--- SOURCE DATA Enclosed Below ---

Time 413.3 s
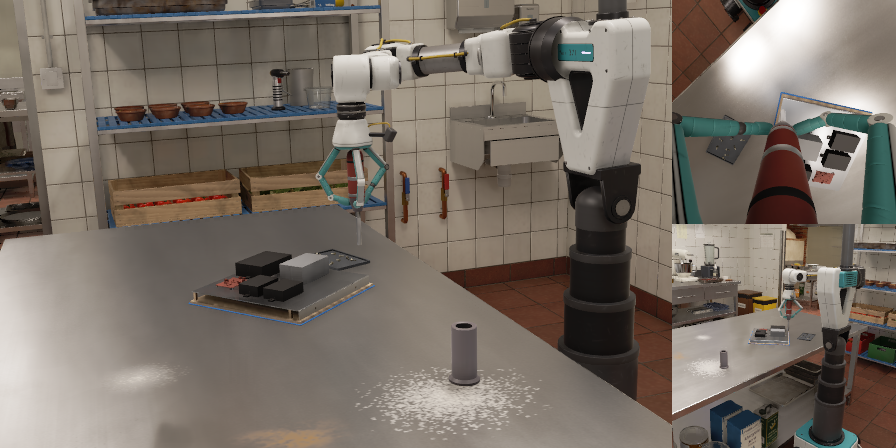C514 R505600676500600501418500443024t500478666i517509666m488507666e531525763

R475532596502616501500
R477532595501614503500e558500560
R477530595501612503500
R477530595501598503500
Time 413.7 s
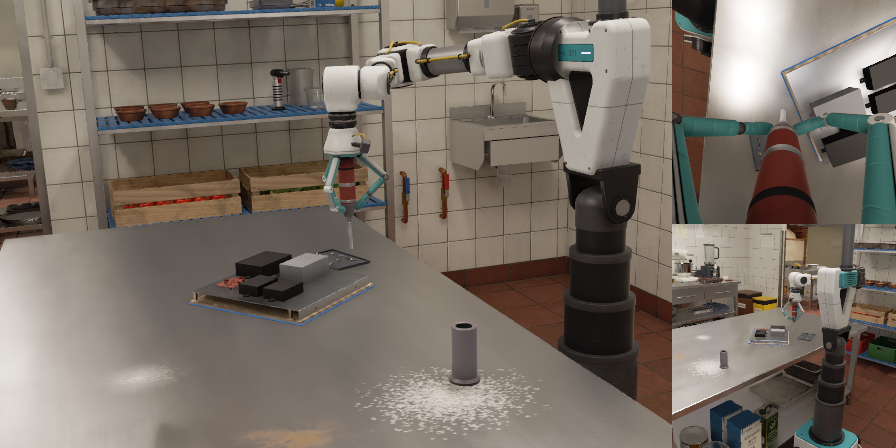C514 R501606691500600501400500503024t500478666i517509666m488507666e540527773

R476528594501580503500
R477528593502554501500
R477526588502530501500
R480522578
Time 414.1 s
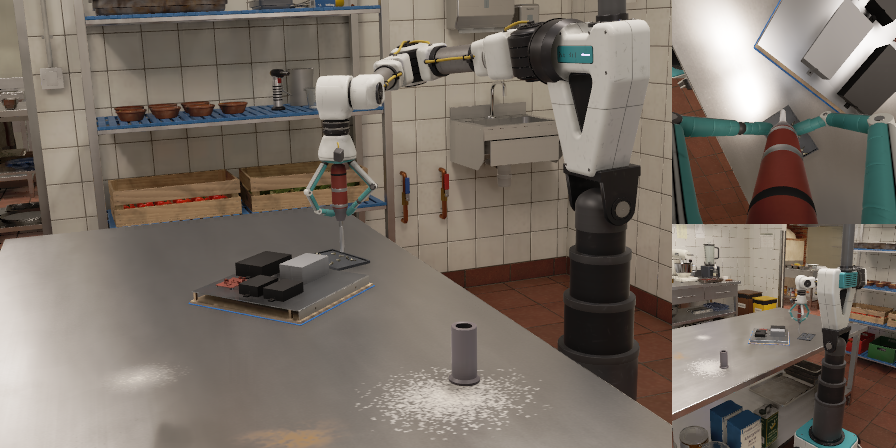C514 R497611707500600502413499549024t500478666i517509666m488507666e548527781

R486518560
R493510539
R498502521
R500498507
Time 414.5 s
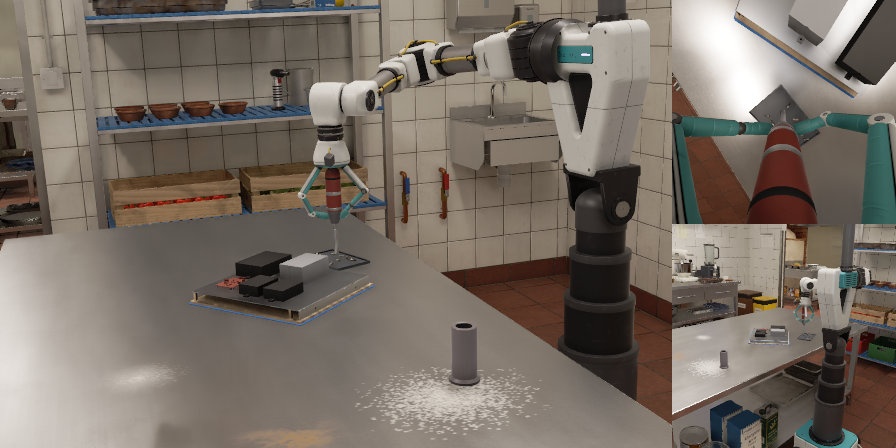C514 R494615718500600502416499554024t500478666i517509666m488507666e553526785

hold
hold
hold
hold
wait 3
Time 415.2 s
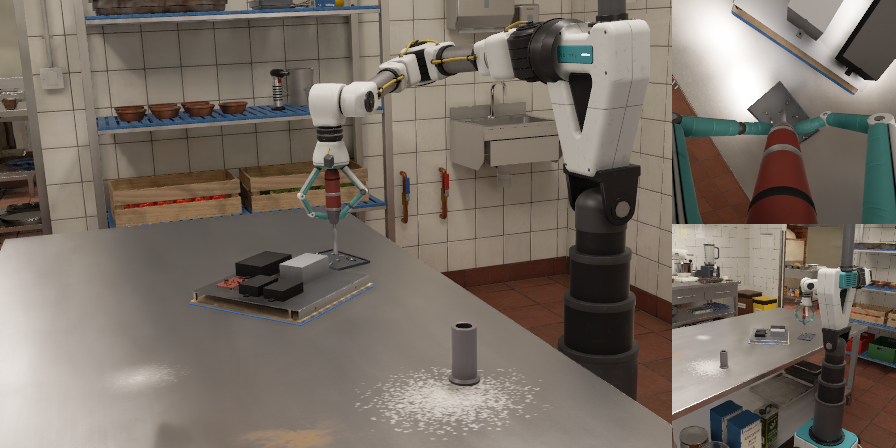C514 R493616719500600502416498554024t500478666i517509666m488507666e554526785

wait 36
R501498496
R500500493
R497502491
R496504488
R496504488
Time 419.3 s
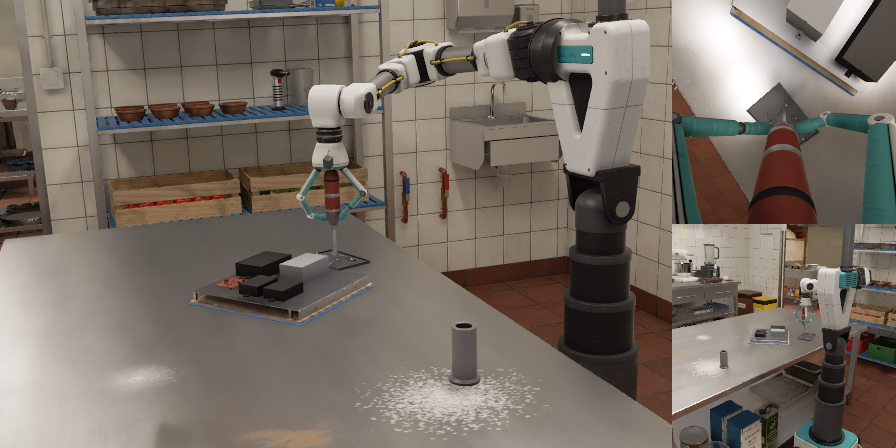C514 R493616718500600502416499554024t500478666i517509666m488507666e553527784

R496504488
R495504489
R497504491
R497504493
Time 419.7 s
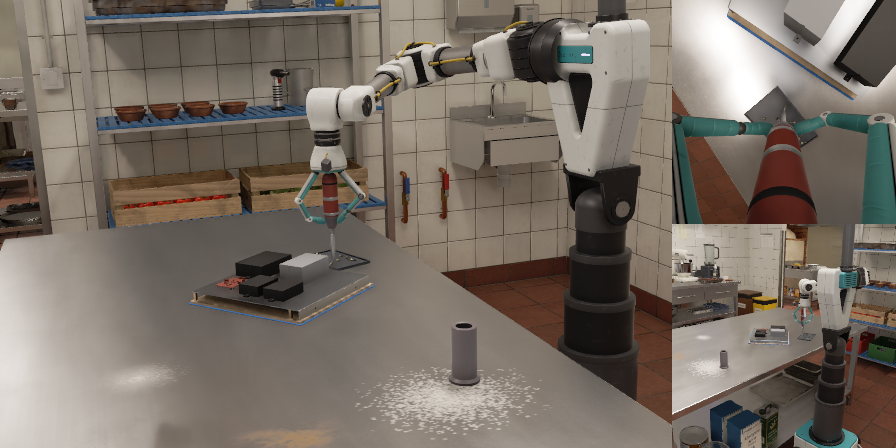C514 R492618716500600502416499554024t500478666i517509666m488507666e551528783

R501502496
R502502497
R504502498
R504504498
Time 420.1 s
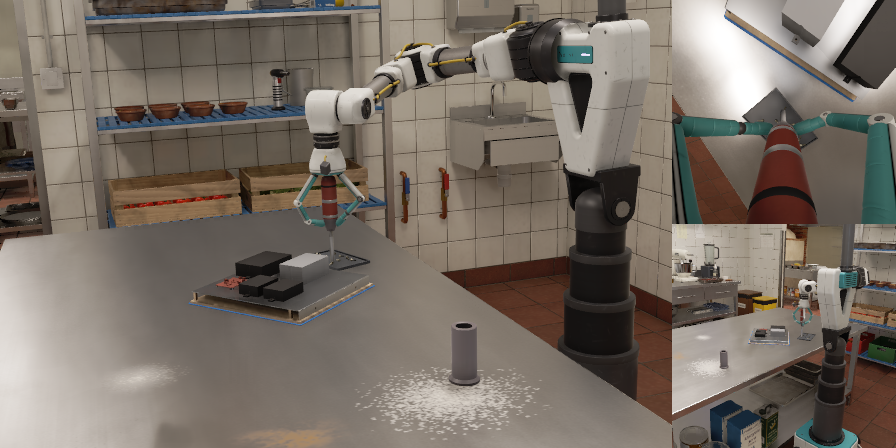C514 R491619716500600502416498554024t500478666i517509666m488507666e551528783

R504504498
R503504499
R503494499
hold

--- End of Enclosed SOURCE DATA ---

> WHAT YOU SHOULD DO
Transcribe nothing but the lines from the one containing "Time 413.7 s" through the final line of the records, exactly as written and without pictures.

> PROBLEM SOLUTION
Time 413.7 s
C514 R501606691500600501400500503024t500478666i517509666m488507666e540527773

R476528594501580503500
R477528593502554501500
R477526588502530501500
R480522578
Time 414.1 s
C514 R497611707500600502413499549024t500478666i517509666m488507666e548527781

R486518560
R493510539
R498502521
R500498507
Time 414.5 s
C514 R494615718500600502416499554024t500478666i517509666m488507666e553526785

hold
hold
hold
hold
wait 3
Time 415.2 s
C514 R493616719500600502416498554024t500478666i517509666m488507666e554526785

wait 36
R501498496
R500500493
R497502491
R496504488
R496504488
Time 419.3 s
C514 R493616718500600502416499554024t500478666i517509666m488507666e553527784

R496504488
R495504489
R497504491
R497504493
Time 419.7 s
C514 R492618716500600502416499554024t500478666i517509666m488507666e551528783

R501502496
R502502497
R504502498
R504504498
Time 420.1 s
C514 R491619716500600502416498554024t500478666i517509666m488507666e551528783

R504504498
R503504499
R503494499
hold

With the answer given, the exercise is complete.